PiperOrigin-RevId: 329966058
2020-09-03 12:06:07 -07:00 · 2020-09-03 12:06:07 -07:00 · 8f3a61b50d
commit 8f3a61b50d
parent f4fc9b2623
10 changed files with 144 additions and 109 deletions
--- a/tensorflow_privacy/privacy/membership_inference_attack/data_structures.py
+++ b/tensorflow_privacy/privacy/membership_inference_attack/data_structures.py
@ -22,7 +22,7 @@ from dataclasses import dataclass
 import numpy as np
 import pandas as pd
 from sklearn import metrics
-
+import tensorflow_privacy.privacy.membership_inference_attack.utils as utils

 ENTIRE_DATASET_SLICE_STR = 'SingleSliceSpec(Entire dataset)'

@ -173,21 +173,19 @@ class AttackInputData:
          'Please set labels_train and labels_test')
    return int(max(np.max(self.labels_train), np.max(self.labels_test))) + 1

-  @staticmethod
-  def _get_loss(logits: np.ndarray, true_labels: np.ndarray):
-    return logits[range(logits.shape[0]), true_labels]
-
  def get_loss_train(self):
-    """Calculates cross-entropy losses for the training set."""
-    if self.loss_train is not None:
-      return self.loss_train
-    return self._get_loss(self.logits_train, self.labels_train)
+    """Calculates (if needed) cross-entropy losses for the training set."""
+    if self.loss_train is None:
+      self.loss_train = utils.log_loss_from_logits(self.labels_train,
+                                                   self.logits_train)
+    return self.loss_train

  def get_loss_test(self):
-    """Calculates cross-entropy losses for the test set."""
-    if self.loss_test is not None:
-      return self.loss_test
-    return self._get_loss(self.logits_test, self.labels_test)
+    """Calculates (if needed)  cross-entropy losses for the test set."""
+    if self.loss_test is None:
+      self.loss_test = utils.log_loss_from_logits(self.labels_test,
+                                                  self.logits_test)
+    return self.loss_test

  def get_train_size(self):
    """Returns size of the training set."""
@ -365,11 +363,13 @@ class AttackResults:
      advantages.append(float(attack_result.get_attacker_advantage()))
      aucs.append(float(attack_result.get_auc()))

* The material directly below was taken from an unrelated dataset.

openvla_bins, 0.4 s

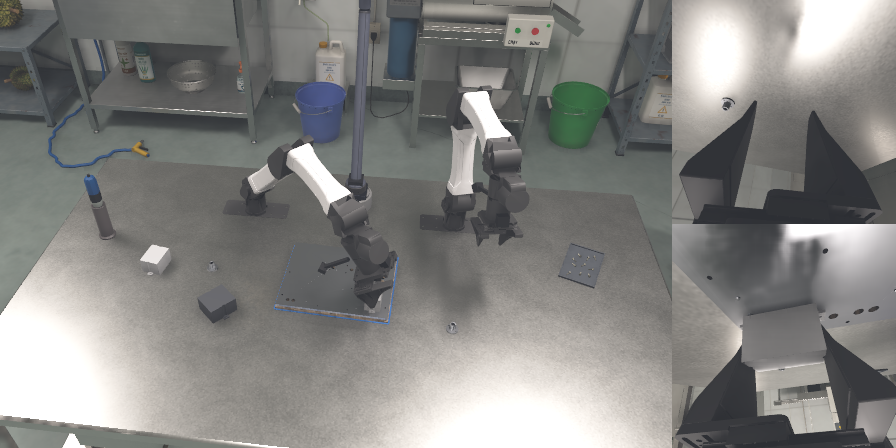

-    df = pd.DataFrame({'slice feature': slice_features,
-                       'slice value': slice_values,
-                       'attack type': attack_types,
-                       'attack advantage': advantages,
-                       'roc auc': aucs})
+    df = pd.DataFrame({
+        'slice feature': slice_features,
+        'slice value': slice_values,
+        'attack type': attack_types,
+        'attack advantage': advantages,
+        'roc auc': aucs
+    })
    return df

  def summary(self, by_slices=False) -> str:
@ -452,3 +452,27 @@ class AttackResults:
    """Loads AttackResults from a pickle file."""
    with open(filepath, 'rb') as inp:
      return pickle.load(inp)
+
+
+def get_flattened_attack_metrics(results: AttackResults):
+  """Get flattened attack metrics.
+
+  Args:
+    results: membership inference attack results.
+
+  Returns:
+       properties: a list of (slice, attack_type, metric name)
+       values: a list of metric values, i-th element correspond to properties[i]
+  """
+  properties = []
+  values = []
+  for attack_result in results.single_attack_results:
+    slice_spec = attack_result.slice_spec
+    prop = [str(slice_spec), str(attack_result.attack_type)]
+    properties += [prop + ['adv'], prop + ['auc']]
+    values += [
+        float(attack_result.get_attacker_advantage()),
+        float(attack_result.get_auc())
+    ]
+
+  return properties, values
--- a/tensorflow_privacy/privacy/membership_inference_attack/data_structures_test.py
+++ b/tensorflow_privacy/privacy/membership_inference_attack/data_structures_test.py
@ -47,13 +47,15 @@ class AttackInputDataTest(absltest.TestCase):

  def test_get_loss(self):
    attack_input = AttackInputData(
-        logits_train=np.array([[0.3, 0.5, 0.2], [0.2, 0.3, 0.5]]),
-        logits_test=np.array([[0.2, 0.3, 0.5], [0.3, 0.5, 0.2]]),
+        logits_train=np.array([[-0.3, 1.5, 0.2], [2, 3, 0.5]]),
+        logits_test=np.array([[2, 0.3, 0.2], [0.3, -0.5, 0.2]]),
        labels_train=np.array([1, 0]),
-        labels_test=np.array([0, 1]))
+        labels_test=np.array([0, 2]))

-    np.testing.assert_equal(attack_input.get_loss_train().tolist(), [0.5, 0.2])
-    np.testing.assert_equal(attack_input.get_loss_test().tolist(), [0.2, 0.5])
+    np.testing.assert_allclose(
+        attack_input.get_loss_train(), [0.36313551, 1.37153903], atol=1e-7)
+    np.testing.assert_allclose(
+        attack_input.get_loss_test(), [0.29860897, 0.95618669], atol=1e-7)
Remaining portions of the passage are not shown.